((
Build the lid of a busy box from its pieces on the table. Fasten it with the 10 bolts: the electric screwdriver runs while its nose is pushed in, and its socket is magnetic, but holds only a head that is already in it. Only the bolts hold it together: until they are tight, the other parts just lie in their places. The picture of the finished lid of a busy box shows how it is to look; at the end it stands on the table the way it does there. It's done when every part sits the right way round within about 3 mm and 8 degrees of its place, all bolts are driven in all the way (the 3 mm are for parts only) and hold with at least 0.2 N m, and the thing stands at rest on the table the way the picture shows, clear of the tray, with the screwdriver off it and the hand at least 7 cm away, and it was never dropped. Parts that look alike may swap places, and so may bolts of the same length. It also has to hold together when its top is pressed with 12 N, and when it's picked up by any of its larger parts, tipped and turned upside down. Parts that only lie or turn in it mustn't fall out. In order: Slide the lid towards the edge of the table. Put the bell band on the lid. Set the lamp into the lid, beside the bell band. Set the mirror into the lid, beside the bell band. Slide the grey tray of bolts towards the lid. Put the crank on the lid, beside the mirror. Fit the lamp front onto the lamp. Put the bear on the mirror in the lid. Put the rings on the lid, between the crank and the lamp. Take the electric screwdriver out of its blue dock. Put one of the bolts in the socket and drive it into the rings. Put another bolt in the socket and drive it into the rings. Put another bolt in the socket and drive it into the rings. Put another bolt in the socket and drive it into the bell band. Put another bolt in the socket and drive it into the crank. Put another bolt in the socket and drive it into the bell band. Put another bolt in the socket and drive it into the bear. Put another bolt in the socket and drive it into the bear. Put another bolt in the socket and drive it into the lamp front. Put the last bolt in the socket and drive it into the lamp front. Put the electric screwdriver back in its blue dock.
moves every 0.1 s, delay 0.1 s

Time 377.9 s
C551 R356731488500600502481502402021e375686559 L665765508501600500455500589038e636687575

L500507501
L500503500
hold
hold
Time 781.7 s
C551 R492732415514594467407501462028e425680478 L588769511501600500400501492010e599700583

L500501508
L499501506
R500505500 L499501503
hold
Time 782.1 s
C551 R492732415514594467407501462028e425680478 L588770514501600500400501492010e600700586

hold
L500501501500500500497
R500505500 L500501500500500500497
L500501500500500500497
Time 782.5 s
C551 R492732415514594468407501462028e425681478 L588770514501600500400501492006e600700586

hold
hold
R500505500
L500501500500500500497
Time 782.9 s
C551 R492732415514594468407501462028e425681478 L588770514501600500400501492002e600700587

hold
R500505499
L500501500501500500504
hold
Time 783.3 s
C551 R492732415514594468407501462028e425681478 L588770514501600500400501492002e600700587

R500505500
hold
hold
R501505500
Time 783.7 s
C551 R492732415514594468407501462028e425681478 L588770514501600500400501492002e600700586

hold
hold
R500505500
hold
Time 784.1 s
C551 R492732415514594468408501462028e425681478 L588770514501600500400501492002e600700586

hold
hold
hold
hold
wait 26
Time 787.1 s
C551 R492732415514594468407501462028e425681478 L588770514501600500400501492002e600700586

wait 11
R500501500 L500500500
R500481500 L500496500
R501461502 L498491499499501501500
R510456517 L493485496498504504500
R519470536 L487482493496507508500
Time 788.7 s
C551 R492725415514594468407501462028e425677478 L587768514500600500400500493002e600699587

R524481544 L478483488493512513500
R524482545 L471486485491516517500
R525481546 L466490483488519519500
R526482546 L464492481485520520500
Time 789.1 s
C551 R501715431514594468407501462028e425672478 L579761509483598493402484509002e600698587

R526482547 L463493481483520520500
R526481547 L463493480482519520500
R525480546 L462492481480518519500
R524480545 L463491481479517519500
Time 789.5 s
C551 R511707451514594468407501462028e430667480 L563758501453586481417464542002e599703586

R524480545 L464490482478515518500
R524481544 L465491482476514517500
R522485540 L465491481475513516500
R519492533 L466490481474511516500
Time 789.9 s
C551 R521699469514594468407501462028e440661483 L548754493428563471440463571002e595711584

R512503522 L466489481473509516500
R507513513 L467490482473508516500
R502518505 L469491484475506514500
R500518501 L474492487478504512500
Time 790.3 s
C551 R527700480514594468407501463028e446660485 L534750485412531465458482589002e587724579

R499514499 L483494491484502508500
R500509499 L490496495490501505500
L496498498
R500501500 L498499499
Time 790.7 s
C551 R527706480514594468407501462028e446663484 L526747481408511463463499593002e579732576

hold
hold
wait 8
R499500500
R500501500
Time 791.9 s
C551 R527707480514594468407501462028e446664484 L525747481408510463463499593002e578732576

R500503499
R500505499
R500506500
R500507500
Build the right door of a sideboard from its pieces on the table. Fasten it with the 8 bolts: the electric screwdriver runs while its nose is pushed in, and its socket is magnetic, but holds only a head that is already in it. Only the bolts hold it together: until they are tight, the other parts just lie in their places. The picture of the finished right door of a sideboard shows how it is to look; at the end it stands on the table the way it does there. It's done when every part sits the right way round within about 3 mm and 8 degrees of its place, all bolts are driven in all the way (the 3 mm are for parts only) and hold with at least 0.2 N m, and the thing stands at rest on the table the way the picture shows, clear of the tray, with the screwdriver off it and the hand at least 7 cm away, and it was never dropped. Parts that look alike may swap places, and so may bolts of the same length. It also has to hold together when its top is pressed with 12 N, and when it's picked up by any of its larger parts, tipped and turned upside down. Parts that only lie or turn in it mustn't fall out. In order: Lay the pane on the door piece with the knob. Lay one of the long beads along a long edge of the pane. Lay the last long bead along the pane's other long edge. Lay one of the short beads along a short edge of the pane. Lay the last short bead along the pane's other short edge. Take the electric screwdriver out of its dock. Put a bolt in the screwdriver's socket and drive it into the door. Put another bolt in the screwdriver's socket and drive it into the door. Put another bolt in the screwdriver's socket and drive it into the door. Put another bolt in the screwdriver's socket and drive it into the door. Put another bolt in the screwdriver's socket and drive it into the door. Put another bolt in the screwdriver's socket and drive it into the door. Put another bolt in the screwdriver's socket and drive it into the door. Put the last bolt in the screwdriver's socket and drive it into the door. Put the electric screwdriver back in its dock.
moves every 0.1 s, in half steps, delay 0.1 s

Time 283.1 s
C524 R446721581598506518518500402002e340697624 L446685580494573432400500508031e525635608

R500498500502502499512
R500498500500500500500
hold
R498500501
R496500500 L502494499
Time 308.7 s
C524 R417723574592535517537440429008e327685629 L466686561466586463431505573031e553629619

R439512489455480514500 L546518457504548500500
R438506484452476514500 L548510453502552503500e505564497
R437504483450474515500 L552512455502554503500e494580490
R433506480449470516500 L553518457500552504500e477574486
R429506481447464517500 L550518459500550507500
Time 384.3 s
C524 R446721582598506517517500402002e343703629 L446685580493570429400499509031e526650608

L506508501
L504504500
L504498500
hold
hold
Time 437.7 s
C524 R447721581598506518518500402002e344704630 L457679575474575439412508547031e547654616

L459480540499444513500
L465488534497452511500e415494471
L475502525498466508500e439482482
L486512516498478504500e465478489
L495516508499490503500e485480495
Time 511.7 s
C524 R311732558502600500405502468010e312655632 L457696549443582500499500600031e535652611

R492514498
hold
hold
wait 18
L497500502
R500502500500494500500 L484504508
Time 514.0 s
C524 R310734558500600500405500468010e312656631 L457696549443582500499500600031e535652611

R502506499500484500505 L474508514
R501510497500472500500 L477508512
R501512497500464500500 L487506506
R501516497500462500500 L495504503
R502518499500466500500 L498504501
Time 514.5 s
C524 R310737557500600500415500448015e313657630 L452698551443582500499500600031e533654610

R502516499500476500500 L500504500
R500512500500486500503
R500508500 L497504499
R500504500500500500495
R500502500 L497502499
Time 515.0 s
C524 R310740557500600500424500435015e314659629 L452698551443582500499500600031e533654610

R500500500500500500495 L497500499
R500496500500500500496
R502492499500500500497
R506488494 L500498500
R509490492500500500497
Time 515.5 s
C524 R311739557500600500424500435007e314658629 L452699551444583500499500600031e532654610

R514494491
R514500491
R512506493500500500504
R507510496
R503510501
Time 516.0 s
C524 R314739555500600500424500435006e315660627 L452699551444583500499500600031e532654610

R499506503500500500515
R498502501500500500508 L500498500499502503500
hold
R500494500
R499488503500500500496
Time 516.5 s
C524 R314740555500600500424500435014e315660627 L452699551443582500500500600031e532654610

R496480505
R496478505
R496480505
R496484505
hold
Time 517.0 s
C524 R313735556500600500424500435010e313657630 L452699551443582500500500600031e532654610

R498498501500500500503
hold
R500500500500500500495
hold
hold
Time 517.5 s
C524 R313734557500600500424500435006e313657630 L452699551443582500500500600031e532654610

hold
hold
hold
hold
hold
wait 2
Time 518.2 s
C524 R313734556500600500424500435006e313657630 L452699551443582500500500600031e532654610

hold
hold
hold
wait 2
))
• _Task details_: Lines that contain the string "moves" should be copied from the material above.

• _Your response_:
moves every 0.1 s, delay 0.1 s
moves every 0.1 s, in half steps, delay 0.1 s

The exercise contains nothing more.